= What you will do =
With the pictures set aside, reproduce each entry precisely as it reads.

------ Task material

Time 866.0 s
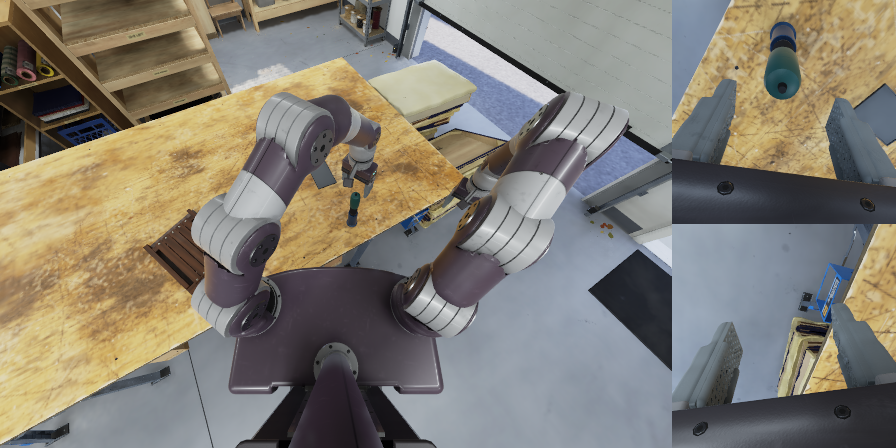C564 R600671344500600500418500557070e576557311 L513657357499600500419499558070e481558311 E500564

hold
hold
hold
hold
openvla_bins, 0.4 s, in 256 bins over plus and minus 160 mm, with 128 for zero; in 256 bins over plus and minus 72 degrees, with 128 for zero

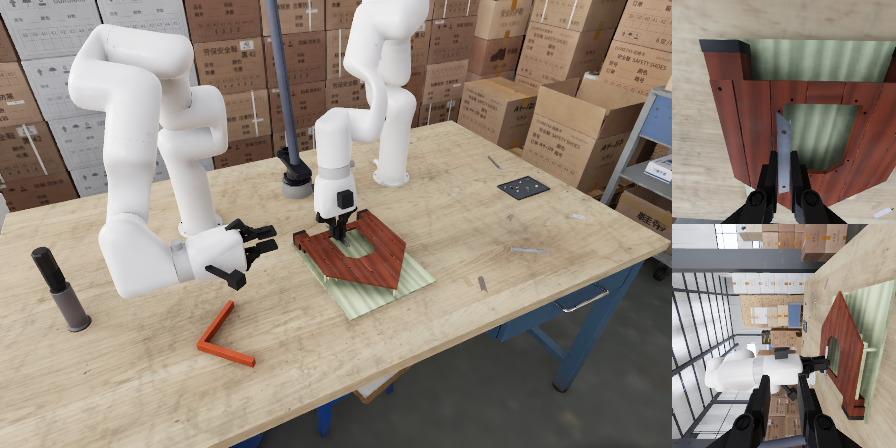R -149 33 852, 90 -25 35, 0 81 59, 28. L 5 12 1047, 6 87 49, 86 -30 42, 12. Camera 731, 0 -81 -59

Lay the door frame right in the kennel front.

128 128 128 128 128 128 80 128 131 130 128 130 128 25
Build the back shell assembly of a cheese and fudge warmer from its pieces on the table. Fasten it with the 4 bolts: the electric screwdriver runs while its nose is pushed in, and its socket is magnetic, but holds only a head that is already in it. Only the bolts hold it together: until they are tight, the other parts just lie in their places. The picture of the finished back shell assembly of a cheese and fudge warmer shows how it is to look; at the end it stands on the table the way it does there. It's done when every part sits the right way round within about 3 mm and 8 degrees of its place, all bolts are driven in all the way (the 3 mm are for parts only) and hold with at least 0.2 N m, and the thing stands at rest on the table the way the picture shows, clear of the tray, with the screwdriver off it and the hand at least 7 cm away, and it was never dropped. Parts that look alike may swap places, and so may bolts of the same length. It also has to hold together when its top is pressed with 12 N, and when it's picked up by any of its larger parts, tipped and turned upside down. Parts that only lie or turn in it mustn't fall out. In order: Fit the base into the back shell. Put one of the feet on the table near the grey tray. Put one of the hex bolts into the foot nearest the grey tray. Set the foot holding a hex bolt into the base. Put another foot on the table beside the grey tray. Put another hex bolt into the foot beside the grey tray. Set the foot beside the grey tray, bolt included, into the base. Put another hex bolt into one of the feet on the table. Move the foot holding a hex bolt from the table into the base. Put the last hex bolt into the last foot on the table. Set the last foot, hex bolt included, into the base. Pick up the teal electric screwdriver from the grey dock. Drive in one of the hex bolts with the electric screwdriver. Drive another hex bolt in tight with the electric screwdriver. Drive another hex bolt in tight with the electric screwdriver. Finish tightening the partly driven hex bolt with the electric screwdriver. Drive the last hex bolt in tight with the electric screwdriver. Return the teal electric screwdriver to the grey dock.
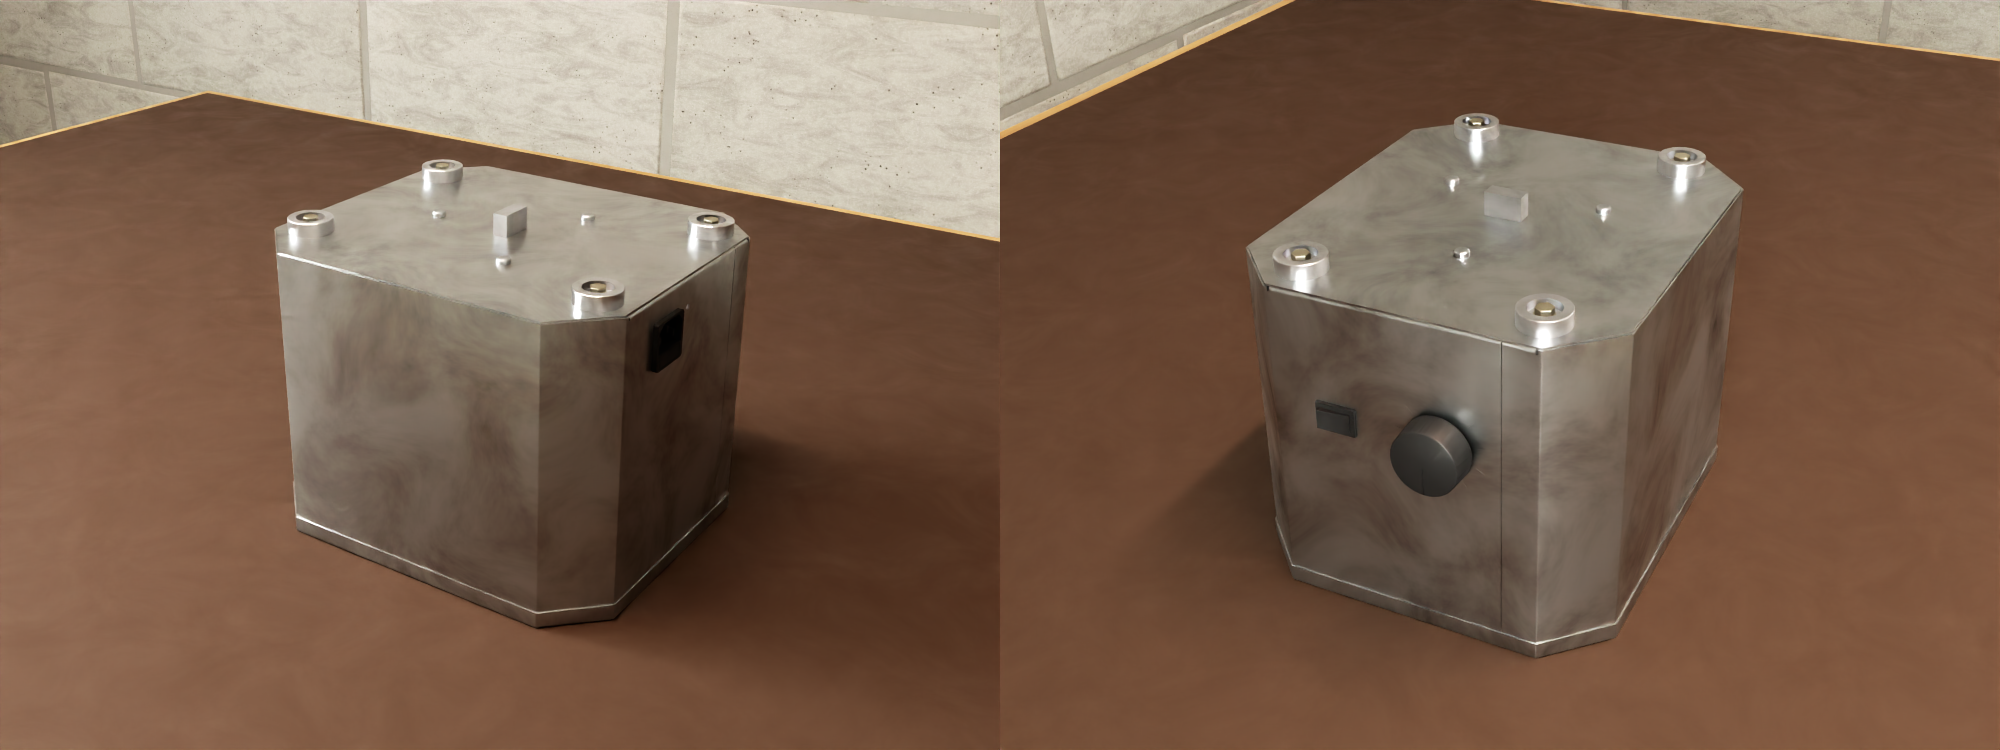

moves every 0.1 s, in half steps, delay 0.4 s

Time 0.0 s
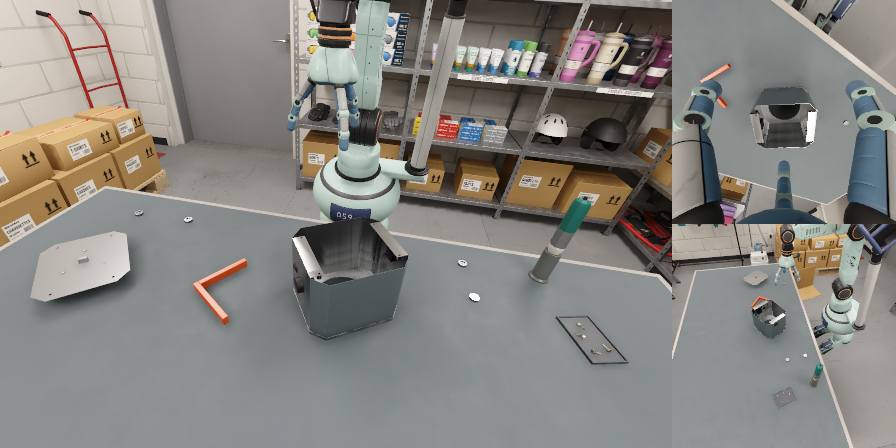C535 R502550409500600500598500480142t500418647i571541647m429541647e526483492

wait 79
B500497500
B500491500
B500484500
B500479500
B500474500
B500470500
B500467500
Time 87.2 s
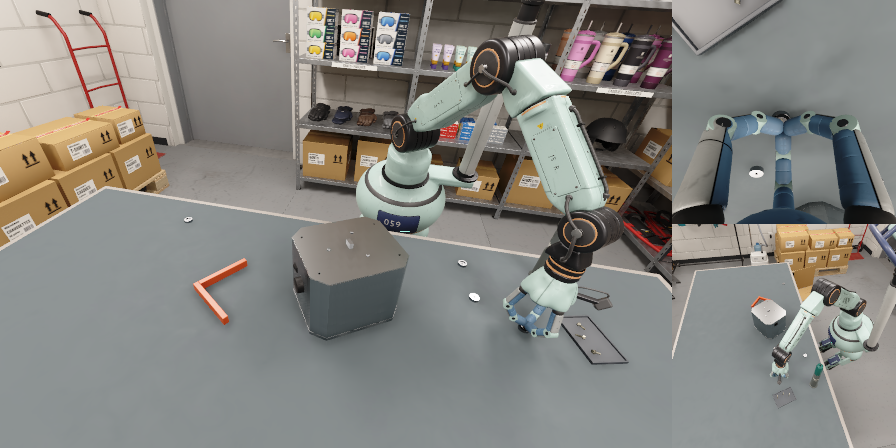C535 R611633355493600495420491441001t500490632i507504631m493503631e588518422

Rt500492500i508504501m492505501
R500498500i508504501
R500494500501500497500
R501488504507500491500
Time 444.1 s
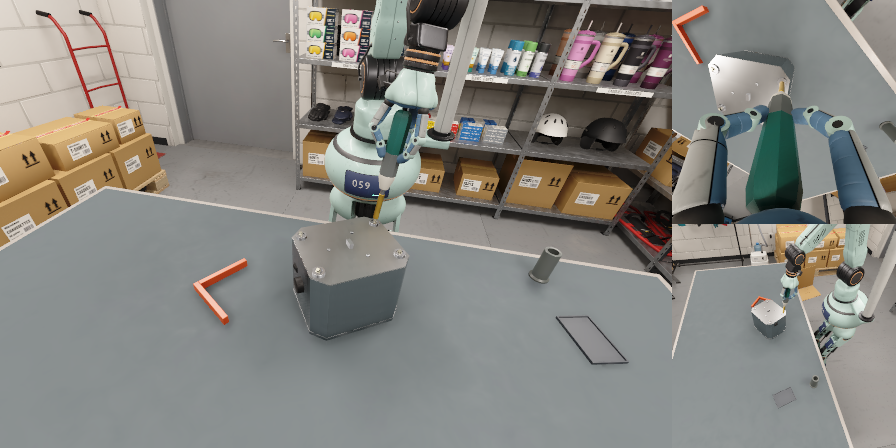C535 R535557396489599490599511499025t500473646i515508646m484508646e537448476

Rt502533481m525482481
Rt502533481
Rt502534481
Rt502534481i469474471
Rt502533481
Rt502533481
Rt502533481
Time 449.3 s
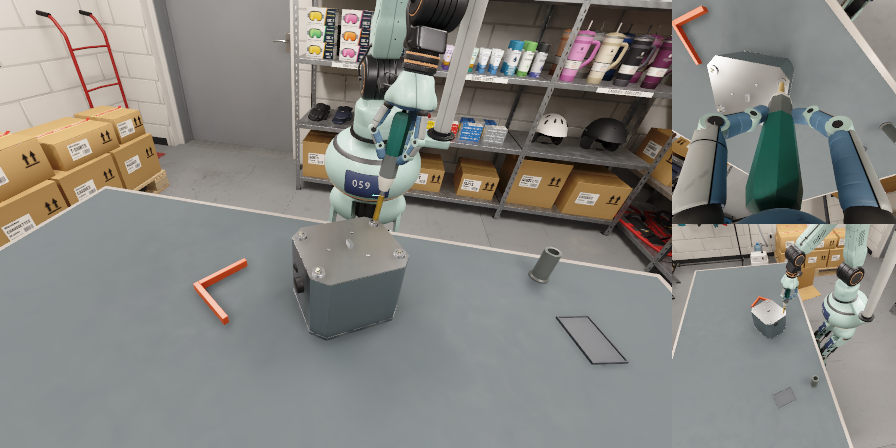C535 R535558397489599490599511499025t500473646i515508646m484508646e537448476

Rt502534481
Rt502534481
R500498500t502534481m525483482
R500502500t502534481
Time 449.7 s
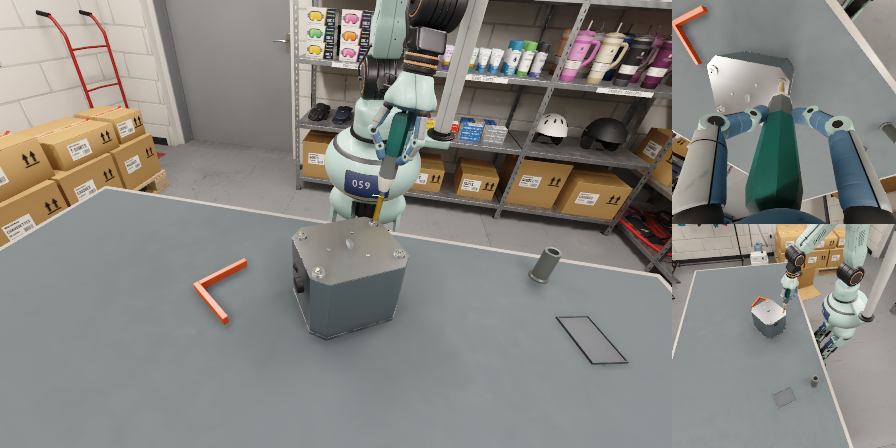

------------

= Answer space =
Time 866.0 s
C564 R600671344500600500418500557070e576557311 L513657357499600500419499558070e481558311 E500564

hold
hold
hold
hold
openvla_bins, 0.4 s, in 256 bins over plus and minus 160 mm, with 128 for zero; in 256 bins over plus and minus 72 degrees, with 128 for zero

R -149 33 852, 90 -25 35, 0 81 59, 28. L 5 12 1047, 6 87 49, 86 -30 42, 12. Camera 731, 0 -81 -59

Lay the door frame right in the kennel front.

128 128 128 128 128 128 80 128 131 130 128 130 128 25
Build the back shell assembly of a cheese and fudge warmer from its pieces on the table. Fasten it with the 4 bolts: the electric screwdriver runs while its nose is pushed in, and its socket is magnetic, but holds only a head that is already in it. Only the bolts hold it together: until they are tight, the other parts just lie in their places. The picture of the finished back shell assembly of a cheese and fudge warmer shows how it is to look; at the end it stands on the table the way it does there. It's done when every part sits the right way round within about 3 mm and 8 degrees of its place, all bolts are driven in all the way (the 3 mm are for parts only) and hold with at least 0.2 N m, and the thing stands at rest on the table the way the picture shows, clear of the tray, with the screwdriver off it and the hand at least 7 cm away, and it was never dropped. Parts that look alike may swap places, and so may bolts of the same length. It also has to hold together when its top is pressed with 12 N, and when it's picked up by any of its larger parts, tipped and turned upside down. Parts that only lie or turn in it mustn't fall out. In order: Fit the base into the back shell. Put one of the feet on the table near the grey tray. Put one of the hex bolts into the foot nearest the grey tray. Set the foot holding a hex bolt into the base. Put another foot on the table beside the grey tray. Put another hex bolt into the foot beside the grey tray. Set the foot beside the grey tray, bolt included, into the base. Put another hex bolt into one of the feet on the table. Move the foot holding a hex bolt from the table into the base. Put the last hex bolt into the last foot on the table. Set the last foot, hex bolt included, into the base. Pick up the teal electric screwdriver from the grey dock. Drive in one of the hex bolts with the electric screwdriver. Drive another hex bolt in tight with the electric screwdriver. Drive another hex bolt in tight with the electric screwdriver. Finish tightening the partly driven hex bolt with the electric screwdriver. Drive the last hex bolt in tight with the electric screwdriver. Return the teal electric screwdriver to the grey dock.

moves every 0.1 s, in half steps, delay 0.4 s

Time 0.0 s
C535 R502550409500600500598500480142t500418647i571541647m429541647e526483492

wait 79
B500497500
B500491500
B500484500
B500479500
B500474500
B500470500
B500467500
Time 87.2 s
C535 R611633355493600495420491441001t500490632i507504631m493503631e588518422

Rt500492500i508504501m492505501
R500498500i508504501
R500494500501500497500
R501488504507500491500
Time 444.1 s
C535 R535557396489599490599511499025t500473646i515508646m484508646e537448476

Rt502533481m525482481
Rt502533481
Rt502534481
Rt502534481i469474471
Rt502533481
Rt502533481
Rt502533481
Time 449.3 s
C535 R535558397489599490599511499025t500473646i515508646m484508646e537448476

Rt502534481
Rt502534481
R500498500t502534481m525483482
R500502500t502534481
Time 449.7 s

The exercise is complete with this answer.